Further to the Warburg effect, the final rate-limiting step in AG, catalyzed by pyruvate kinase (PK), controls the balance between energy production and metabolic precursor synthesis. The M2 isoform of PK (PKM2) is preferentially expressed in cancer cells and channels glycolytic intermediates into pentose phosphate pathway for nucleotide synthesis (33). PKM2 can be allosterically regulated to assume a high- or low-activity state. In cancer cells, there is downregulation of PK activity favoring a microenvironment that is conducive to cell proliferation. 1-((2,6-difluorophenyl)sulfonyl)-4-((methoxy-11C)phenoxy)sulfonyl)piperazine ([11C]DASA-23) (Figure 1) has been developed as a non-invasive PET probe to measure activity of PKM2 in preclinical glioblastoma models (34). Witney and co-workers have demonstrated that [11C]DASA-23 improved tumor visualization and predicted response to PKM2 activator, which resulted in loss of PET signal. The clinical translation of these findings is eagerly awaited.
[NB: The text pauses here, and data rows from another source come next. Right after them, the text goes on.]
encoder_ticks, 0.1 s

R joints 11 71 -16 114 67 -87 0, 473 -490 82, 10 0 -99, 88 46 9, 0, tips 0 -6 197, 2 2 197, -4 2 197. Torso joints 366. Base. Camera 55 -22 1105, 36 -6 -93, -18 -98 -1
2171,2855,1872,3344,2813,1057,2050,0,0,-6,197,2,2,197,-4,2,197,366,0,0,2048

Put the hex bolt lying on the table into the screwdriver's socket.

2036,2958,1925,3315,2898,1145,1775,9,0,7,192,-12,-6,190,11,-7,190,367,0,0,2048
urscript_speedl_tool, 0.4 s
Another glycolysis-linked pathway that has come to the fore is glycogenesis. Glycogen, the principal glucose store in mammalian cells, is synthesized from uridine diphosphate glucose (UDP-glucose) catalyzed by glycogen synthase (GS). Tumor cells originating from epithelial tissues, especially in the quiescent state also accumulate glycogen, in addition to increased glycolytic flux (35, 36). In order to gain biological insight into the role of glycogenesis, PET with [18F]-N-(methyl-(2-fluoroethyl)-1H[1,2,3]triazole-4-yl) glucosamine ([18F]NFTG) has been studied (37). The authors showed that glycogen levels, [18F]NFTG, but not [18F]FDG uptake, increased proportionately with cell density and G1/G0 arrest. This increase in glycogen levels and [18F]NFTG uptake has potential application in the assessment of oncogenic pathways related to glycogenesis and the detection of post-treatment tumor quiescence. However, there have been no studies evaluating response to therapy.
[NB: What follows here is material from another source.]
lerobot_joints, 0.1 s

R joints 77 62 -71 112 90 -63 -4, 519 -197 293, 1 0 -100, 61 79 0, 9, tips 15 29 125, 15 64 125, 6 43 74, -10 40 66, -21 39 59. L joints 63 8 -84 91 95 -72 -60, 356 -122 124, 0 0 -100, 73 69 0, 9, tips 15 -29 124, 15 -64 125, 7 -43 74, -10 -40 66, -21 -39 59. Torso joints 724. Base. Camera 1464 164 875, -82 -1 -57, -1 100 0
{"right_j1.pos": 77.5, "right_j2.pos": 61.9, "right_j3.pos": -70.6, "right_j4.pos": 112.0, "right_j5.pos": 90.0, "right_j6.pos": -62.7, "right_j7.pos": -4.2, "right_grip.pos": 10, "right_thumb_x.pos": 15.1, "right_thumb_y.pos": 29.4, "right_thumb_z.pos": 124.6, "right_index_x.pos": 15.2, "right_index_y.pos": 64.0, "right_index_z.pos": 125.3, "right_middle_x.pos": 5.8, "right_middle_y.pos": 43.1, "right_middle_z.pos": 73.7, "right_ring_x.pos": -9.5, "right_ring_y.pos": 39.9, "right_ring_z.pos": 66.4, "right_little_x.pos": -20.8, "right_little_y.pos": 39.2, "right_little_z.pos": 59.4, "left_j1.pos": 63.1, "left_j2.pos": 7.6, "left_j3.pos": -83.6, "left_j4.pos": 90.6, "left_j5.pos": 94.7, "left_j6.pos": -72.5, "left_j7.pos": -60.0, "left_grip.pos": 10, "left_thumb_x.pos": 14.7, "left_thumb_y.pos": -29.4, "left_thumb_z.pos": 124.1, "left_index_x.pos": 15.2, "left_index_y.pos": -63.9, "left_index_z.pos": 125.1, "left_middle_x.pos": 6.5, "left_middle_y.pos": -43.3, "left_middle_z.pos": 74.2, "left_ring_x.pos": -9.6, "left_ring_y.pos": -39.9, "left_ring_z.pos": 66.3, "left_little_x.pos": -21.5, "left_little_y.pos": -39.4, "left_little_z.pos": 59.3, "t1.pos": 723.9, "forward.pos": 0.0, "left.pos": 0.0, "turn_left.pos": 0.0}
Choline Metabolism: Choline PET
Choline is a precursor of phosphatidylcholine (PC), an essential component of phospholipids in the cell membrane (38) and is required for structural stability and cell growth. It is also essential for the synthesis of neurotransmitters such as acetylcholine (by reaction of choline with acetyl-CoA), and production of potent lipid mediators, such as platelet-activating factor. Choline kinase (CHK) is the first enzyme in the Kennedy pathway (39), and is responsible for the de novo synthesis of PC. CHK phosphorylates choline to phosphocholine (PCho), the rate-limiting step in the Kennedy pathway. PCho is further phosphorylated to cytidine diphosphate-choline (CDP-choline) by the enzyme cytidylyltransferase and then to other intermediates before being incorporated into cell membrane phospholipids as PC. Malignant transformation is associated with enhanced choline transport and utilization, characterized in a large part by increased CHKα expression, which leads to a phenotype of increased radiolabeled choline uptake (40, 41).
Choline Tracers
Choline has been radiolabeled with [11C], [18F] for tracing choline transport and phosphorylation in several tumor types. In one of the first studies, Hara and colleagues showed that phosphorylation led to intracellular retention of the carbon label [11C] in PCa (42), thus enabling imaging of this metabolic pathway. The same group also showed that [11C]choline had good uptake in brain tumors with almost negligible activity in the blood after 5 min (43). This work inspired others to use [11C]choline as a PET radiotracer to image other tumors, including renal (30), esophageal (44–48), and non-small cell lung cancer (NSCLC) (44). [11C]choline is particularly useful in PCa as there is negligible urinary bladder excretion, a challenge with [18F]FDG. The utility of [11C]choline in visualizing and staging PCa has been extensively reported (42, 49).
[18F]Fluorocholine ([18F]FCH) was developed to overcome the short physical half-life of carbon-11 (20.4 min). The longer half-life (109.8 min) of [18F] was deemed potentially advantageous in permitting late imaging of tumors when sufficient clearance of parent tracer in systemic circulation had occurred. Since DeGrado and co-workers first reported the use of [18F]FCH (50), the tracer has proven safe for human administration (51) and has been extensively used in patients for diverse pathologies.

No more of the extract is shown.